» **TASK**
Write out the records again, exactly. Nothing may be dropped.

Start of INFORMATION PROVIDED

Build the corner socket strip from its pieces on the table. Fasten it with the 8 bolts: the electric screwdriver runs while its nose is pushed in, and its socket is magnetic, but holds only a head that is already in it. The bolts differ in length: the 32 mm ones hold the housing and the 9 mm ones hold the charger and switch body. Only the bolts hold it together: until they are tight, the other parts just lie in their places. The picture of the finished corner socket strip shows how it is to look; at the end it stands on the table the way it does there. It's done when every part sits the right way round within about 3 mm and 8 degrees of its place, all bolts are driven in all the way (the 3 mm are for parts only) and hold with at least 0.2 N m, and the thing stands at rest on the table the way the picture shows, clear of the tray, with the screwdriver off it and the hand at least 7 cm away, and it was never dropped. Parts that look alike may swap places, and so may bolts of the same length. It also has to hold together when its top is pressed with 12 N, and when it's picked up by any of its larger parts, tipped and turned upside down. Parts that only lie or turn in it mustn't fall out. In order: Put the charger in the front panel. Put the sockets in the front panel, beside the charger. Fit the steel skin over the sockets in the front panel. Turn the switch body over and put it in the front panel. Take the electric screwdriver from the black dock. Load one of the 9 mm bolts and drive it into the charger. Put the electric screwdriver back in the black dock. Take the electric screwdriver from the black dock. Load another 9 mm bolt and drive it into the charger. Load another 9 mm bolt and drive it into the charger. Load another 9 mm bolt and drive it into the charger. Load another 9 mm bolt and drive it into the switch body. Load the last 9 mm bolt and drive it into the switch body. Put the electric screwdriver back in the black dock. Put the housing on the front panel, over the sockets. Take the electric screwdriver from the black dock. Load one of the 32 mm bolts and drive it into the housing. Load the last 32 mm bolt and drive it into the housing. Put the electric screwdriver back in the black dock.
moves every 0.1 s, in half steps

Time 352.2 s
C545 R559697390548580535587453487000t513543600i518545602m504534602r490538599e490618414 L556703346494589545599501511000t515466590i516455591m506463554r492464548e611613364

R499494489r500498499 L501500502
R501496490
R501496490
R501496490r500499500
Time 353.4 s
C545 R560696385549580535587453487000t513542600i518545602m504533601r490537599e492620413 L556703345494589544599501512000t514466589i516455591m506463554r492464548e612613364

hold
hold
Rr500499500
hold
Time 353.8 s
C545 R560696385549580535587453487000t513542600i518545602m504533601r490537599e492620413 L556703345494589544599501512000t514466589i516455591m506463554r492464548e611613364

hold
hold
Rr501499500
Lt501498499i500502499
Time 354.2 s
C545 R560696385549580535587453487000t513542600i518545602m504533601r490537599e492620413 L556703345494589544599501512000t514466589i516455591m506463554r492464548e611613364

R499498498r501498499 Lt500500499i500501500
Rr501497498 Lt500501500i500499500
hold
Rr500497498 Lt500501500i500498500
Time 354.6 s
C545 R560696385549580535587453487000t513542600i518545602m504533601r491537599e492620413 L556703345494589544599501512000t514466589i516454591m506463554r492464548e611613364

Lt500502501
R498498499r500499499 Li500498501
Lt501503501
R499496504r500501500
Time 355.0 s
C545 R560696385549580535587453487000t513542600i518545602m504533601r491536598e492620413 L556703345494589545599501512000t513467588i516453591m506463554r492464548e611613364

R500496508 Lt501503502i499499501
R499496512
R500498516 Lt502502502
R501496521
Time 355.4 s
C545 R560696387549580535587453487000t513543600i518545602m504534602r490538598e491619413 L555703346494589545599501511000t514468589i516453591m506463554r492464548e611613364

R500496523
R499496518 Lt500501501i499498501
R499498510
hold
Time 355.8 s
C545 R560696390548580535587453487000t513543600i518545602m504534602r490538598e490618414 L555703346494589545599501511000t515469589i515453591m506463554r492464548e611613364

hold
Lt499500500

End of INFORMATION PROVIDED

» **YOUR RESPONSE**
Build the corner socket strip from its pieces on the table. Fasten it with the 8 bolts: the electric screwdriver runs while its nose is pushed in, and its socket is magnetic, but holds only a head that is already in it. The bolts differ in length: the 32 mm ones hold the housing and the 9 mm ones hold the charger and switch body. Only the bolts hold it together: until they are tight, the other parts just lie in their places. The picture of the finished corner socket strip shows how it is to look; at the end it stands on the table the way it does there. It's done when every part sits the right way round within about 3 mm and 8 degrees of its place, all bolts are driven in all the way (the 3 mm are for parts only) and hold with at least 0.2 N m, and the thing stands at rest on the table the way the picture shows, clear of the tray, with the screwdriver off it and the hand at least 7 cm away, and it was never dropped. Parts that look alike may swap places, and so may bolts of the same length. It also has to hold together when its top is pressed with 12 N, and when it's picked up by any of its larger parts, tipped and turned upside down. Parts that only lie or turn in it mustn't fall out. In order: Put the charger in the front panel. Put the sockets in the front panel, beside the charger. Fit the steel skin over the sockets in the front panel. Turn the switch body over and put it in the front panel. Take the electric screwdriver from the black dock. Load one of the 9 mm bolts and drive it into the charger. Put the electric screwdriver back in the black dock. Take the electric screwdriver from the black dock. Load another 9 mm bolt and drive it into the charger. Load another 9 mm bolt and drive it into the charger. Load another 9 mm bolt and drive it into the charger. Load another 9 mm bolt and drive it into the switch body. Load the last 9 mm bolt and drive it into the switch body. Put the electric screwdriver back in the black dock. Put the housing on the front panel, over the sockets. Take the electric screwdriver from the black dock. Load one of the 32 mm bolts and drive it into the housing. Load the last 32 mm bolt and drive it into the housing. Put the electric screwdriver back in the black dock.
moves every 0.1 s, in half steps

Time 352.2 s
C545 R559697390548580535587453487000t513543600i518545602m504534602r490538599e490618414 L556703346494589545599501511000t515466590i516455591m506463554r492464548e611613364

R499494489r500498499 L501500502
R501496490
R501496490
R501496490r500499500
Time 353.4 s
C545 R560696385549580535587453487000t513542600i518545602m504533601r490537599e492620413 L556703345494589544599501512000t514466589i516455591m506463554r492464548e612613364

hold
hold
Rr500499500
hold
Time 353.8 s
C545 R560696385549580535587453487000t513542600i518545602m504533601r490537599e492620413 L556703345494589544599501512000t514466589i516455591m506463554r492464548e611613364

hold
hold
Rr501499500
Lt501498499i500502499
Time 354.2 s
C545 R560696385549580535587453487000t513542600i518545602m504533601r490537599e492620413 L556703345494589544599501512000t514466589i516455591m506463554r492464548e611613364

R499498498r501498499 Lt500500499i500501500
Rr501497498 Lt500501500i500499500
hold
Rr500497498 Lt500501500i500498500
Time 354.6 s
C545 R560696385549580535587453487000t513542600i518545602m504533601r491537599e492620413 L556703345494589544599501512000t514466589i516454591m506463554r492464548e611613364

Lt500502501
R498498499r500499499 Li500498501
Lt501503501
R499496504r500501500
Time 355.0 s
C545 R560696385549580535587453487000t513542600i518545602m504533601r491536598e492620413 L556703345494589545599501512000t513467588i516453591m506463554r492464548e611613364

R500496508 Lt501503502i499499501
R499496512
R500498516 Lt502502502
R501496521
Time 355.4 s
C545 R560696387549580535587453487000t513543600i518545602m504534602r490538598e491619413 L555703346494589545599501511000t514468589i516453591m506463554r492464548e611613364

R500496523
R499496518 Lt500501501i499498501
R499498510
hold
Time 355.8 s
C545 R560696390548580535587453487000t513543600i518545602m504534602r490538598e490618414 L555703346494589545599501511000t515469589i515453591m506463554r492464548e611613364

hold
Lt499500500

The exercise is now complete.